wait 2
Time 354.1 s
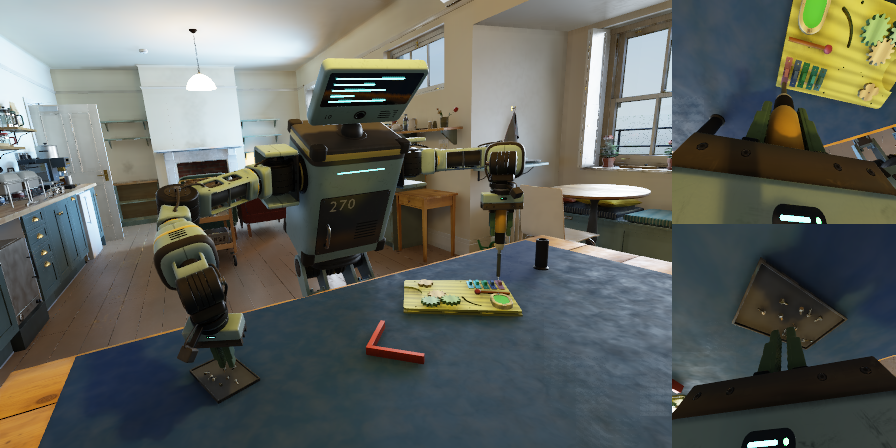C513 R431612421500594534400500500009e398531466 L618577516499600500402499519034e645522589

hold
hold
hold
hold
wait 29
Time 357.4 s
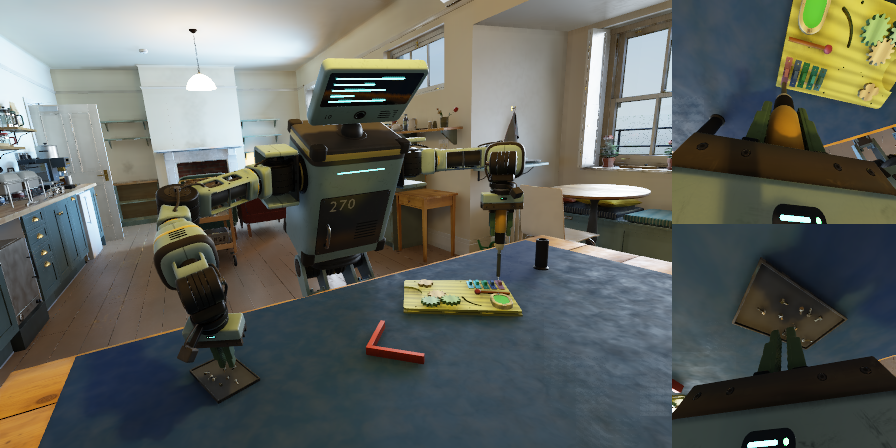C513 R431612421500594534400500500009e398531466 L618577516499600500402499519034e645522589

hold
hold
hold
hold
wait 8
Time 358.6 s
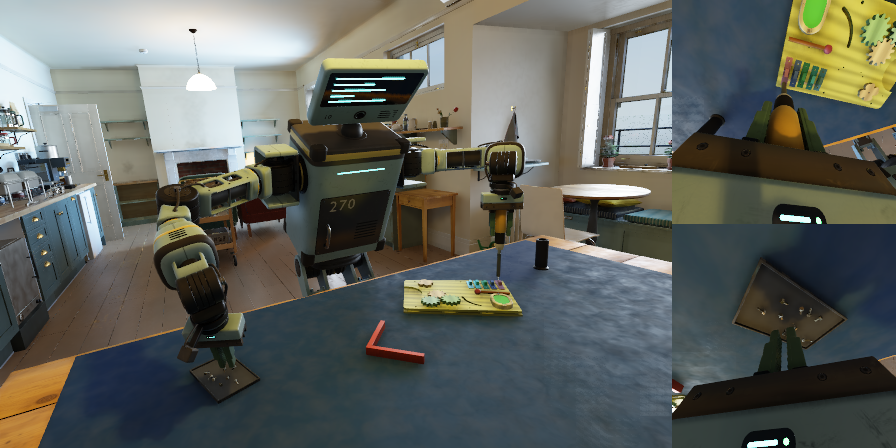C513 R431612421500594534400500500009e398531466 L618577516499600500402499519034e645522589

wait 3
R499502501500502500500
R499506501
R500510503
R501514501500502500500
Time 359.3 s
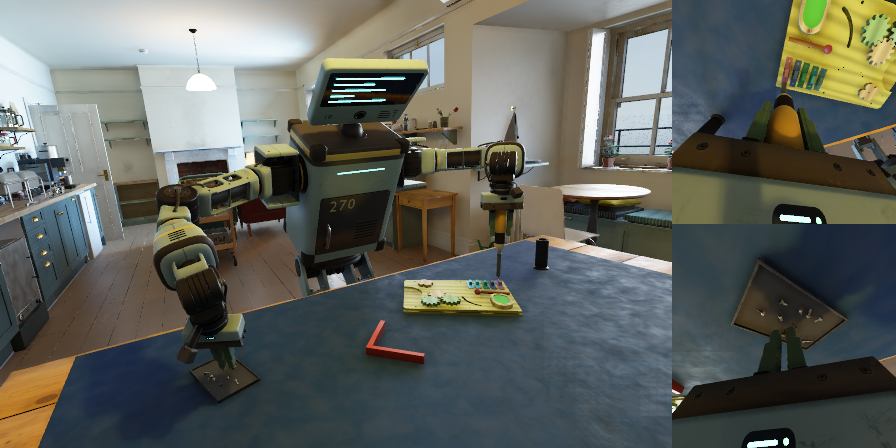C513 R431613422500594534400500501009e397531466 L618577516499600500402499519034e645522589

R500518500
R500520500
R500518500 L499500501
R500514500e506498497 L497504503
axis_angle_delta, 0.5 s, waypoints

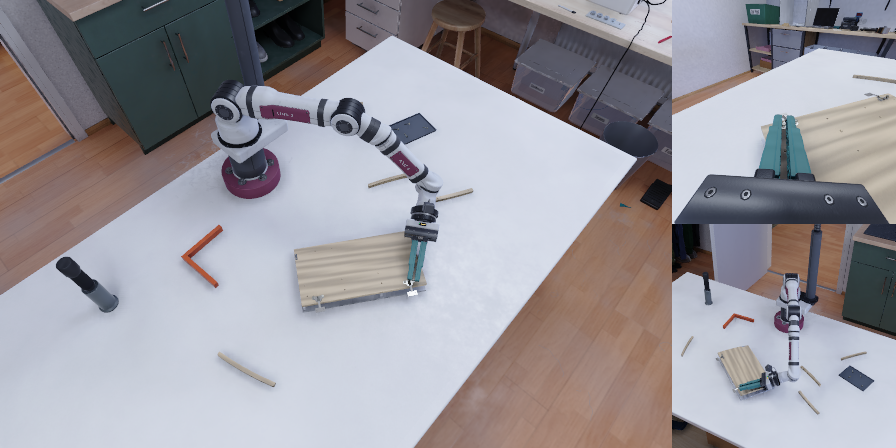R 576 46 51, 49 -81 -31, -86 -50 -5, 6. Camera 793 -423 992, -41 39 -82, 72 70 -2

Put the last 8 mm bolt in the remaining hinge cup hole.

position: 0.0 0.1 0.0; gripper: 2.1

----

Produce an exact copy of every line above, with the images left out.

wait 2
Time 354.1 s
C513 R431612421500594534400500500009e398531466 L618577516499600500402499519034e645522589

hold
hold
hold
hold
wait 29
Time 357.4 s
C513 R431612421500594534400500500009e398531466 L618577516499600500402499519034e645522589

hold
hold
hold
hold
wait 8
Time 358.6 s
C513 R431612421500594534400500500009e398531466 L618577516499600500402499519034e645522589

wait 3
R499502501500502500500
R499506501
R500510503
R501514501500502500500
Time 359.3 s
C513 R431613422500594534400500501009e397531466 L618577516499600500402499519034e645522589

R500518500
R500520500
R500518500 L499500501
R500514500e506498497 L497504503
axis_angle_delta, 0.5 s, waypoints

R 576 46 51, 49 -81 -31, -86 -50 -5, 6. Camera 793 -423 992, -41 39 -82, 72 70 -2

Put the last 8 mm bolt in the remaining hinge cup hole.

position: 0.0 0.1 0.0; gripper: 2.1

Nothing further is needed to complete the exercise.